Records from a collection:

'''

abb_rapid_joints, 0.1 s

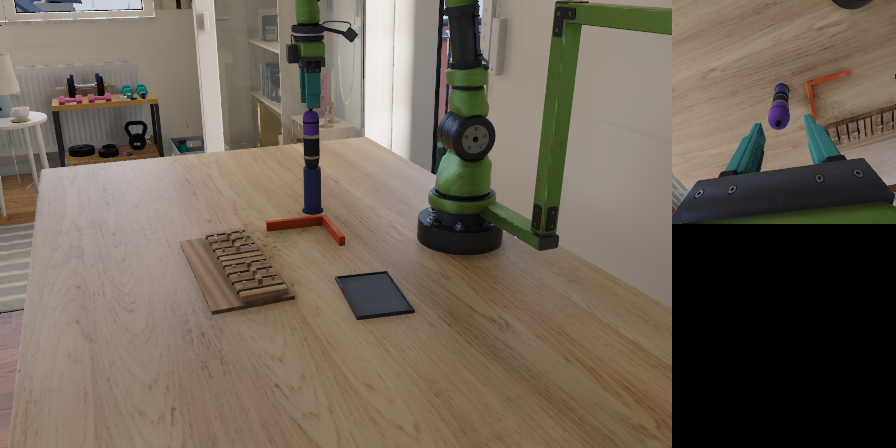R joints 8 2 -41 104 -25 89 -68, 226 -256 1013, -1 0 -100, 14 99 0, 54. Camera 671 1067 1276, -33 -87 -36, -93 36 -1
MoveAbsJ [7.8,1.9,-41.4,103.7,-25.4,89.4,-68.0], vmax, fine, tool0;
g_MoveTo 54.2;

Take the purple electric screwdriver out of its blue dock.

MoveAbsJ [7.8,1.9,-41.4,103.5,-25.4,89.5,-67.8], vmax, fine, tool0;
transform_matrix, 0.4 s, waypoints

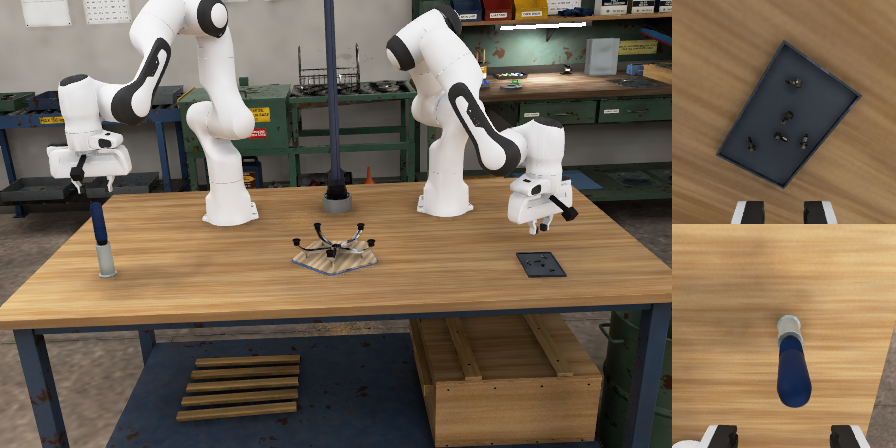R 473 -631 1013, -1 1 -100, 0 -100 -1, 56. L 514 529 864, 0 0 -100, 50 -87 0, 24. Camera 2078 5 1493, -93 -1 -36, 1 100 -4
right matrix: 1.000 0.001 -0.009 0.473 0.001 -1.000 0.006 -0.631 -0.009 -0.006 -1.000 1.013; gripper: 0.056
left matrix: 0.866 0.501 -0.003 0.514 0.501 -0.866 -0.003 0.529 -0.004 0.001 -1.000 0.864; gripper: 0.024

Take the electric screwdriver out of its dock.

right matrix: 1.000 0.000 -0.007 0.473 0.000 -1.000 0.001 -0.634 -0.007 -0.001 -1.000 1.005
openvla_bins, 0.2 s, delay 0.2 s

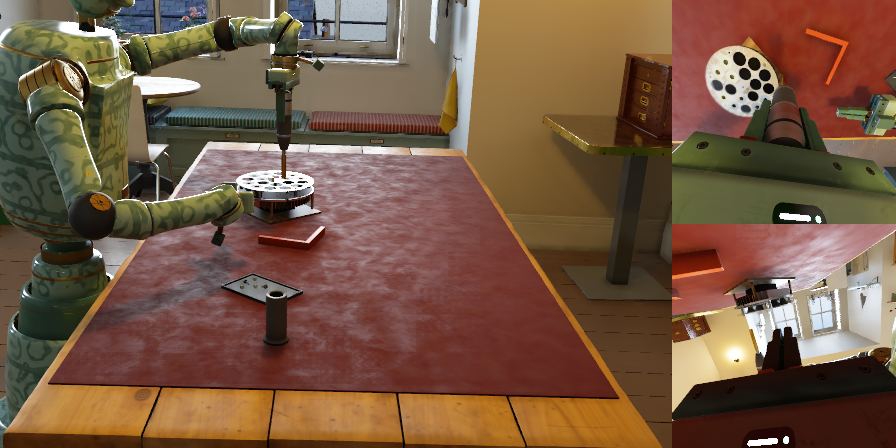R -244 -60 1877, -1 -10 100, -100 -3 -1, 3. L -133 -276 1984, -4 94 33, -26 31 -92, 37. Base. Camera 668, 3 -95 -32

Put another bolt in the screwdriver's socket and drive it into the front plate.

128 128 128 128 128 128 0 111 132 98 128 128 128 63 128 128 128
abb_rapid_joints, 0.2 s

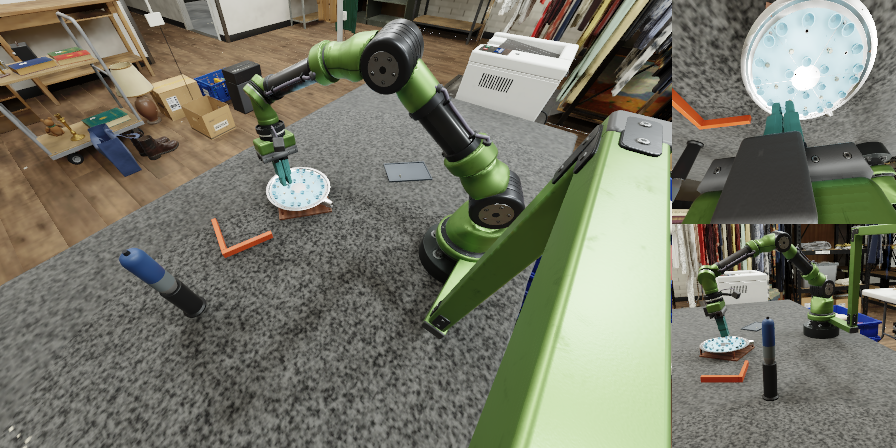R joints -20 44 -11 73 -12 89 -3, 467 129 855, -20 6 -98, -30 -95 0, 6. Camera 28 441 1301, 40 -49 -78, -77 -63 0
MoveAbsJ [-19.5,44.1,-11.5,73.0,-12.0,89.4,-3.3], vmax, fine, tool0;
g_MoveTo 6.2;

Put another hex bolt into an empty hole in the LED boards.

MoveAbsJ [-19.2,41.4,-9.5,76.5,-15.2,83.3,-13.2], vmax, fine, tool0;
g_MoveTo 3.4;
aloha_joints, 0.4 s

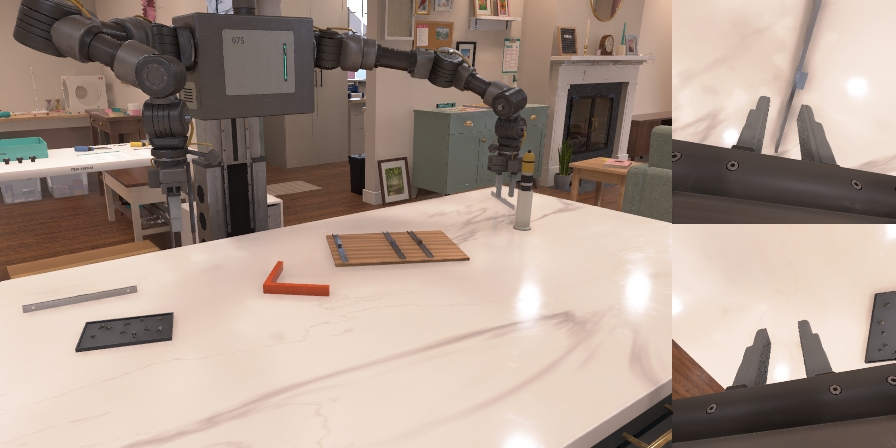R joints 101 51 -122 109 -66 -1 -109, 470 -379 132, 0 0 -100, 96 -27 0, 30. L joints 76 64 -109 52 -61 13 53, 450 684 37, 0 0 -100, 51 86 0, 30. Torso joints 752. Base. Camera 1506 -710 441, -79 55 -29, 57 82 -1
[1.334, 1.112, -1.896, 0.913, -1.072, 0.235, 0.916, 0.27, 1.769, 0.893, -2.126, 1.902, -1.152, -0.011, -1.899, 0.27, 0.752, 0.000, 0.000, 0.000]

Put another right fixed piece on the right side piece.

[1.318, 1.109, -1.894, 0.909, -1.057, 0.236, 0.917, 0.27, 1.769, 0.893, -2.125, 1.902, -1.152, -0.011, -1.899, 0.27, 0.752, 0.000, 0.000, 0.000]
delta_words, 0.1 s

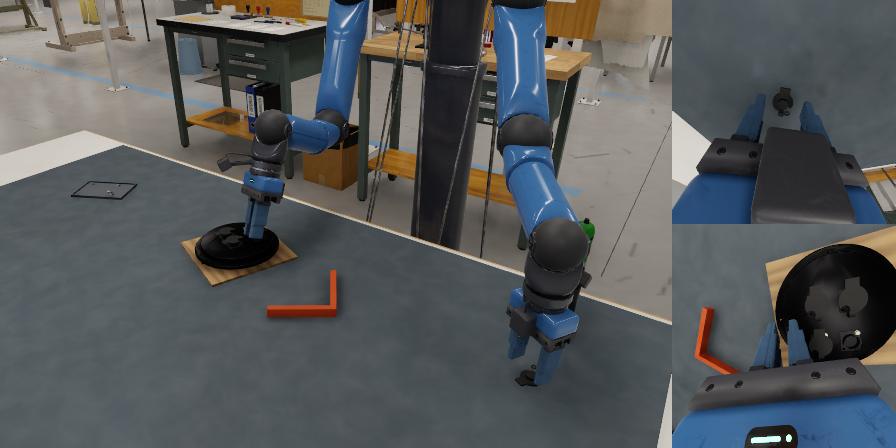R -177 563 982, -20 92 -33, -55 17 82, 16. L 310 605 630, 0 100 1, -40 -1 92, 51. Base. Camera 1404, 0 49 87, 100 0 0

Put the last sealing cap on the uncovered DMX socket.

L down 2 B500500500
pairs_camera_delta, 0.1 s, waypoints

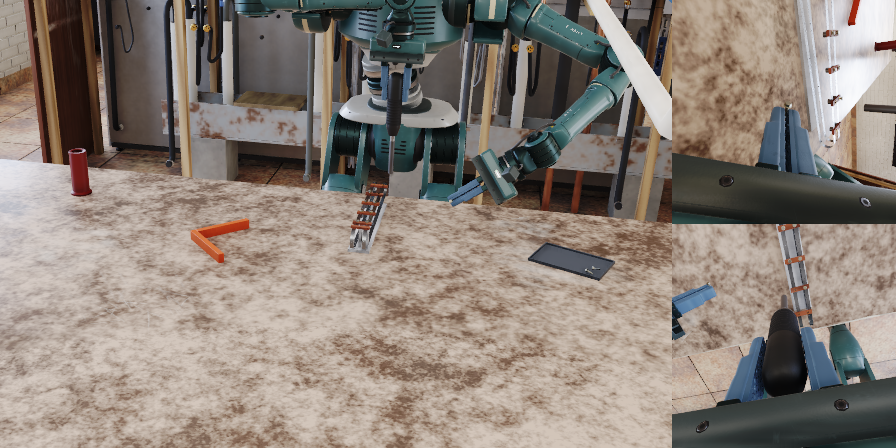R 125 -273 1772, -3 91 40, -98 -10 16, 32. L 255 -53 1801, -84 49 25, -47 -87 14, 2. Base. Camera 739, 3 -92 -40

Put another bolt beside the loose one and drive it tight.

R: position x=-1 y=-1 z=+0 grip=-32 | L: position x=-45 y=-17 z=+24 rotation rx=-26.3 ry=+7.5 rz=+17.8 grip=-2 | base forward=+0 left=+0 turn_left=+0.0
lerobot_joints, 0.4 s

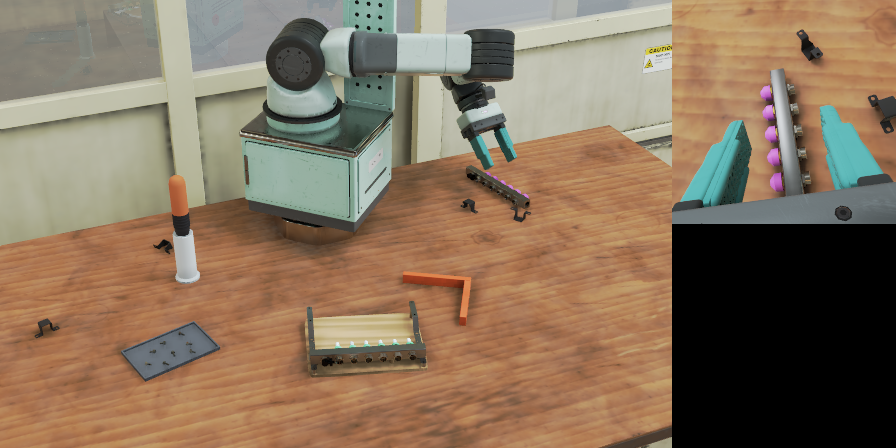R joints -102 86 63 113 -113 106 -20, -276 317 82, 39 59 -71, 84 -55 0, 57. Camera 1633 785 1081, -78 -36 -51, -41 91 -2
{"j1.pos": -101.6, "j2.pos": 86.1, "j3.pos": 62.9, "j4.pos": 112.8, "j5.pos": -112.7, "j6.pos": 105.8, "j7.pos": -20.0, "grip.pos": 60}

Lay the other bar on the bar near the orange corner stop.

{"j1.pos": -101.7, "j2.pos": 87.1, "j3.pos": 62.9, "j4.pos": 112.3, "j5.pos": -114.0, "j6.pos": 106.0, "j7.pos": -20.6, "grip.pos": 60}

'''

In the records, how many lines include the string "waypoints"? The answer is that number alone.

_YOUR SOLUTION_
2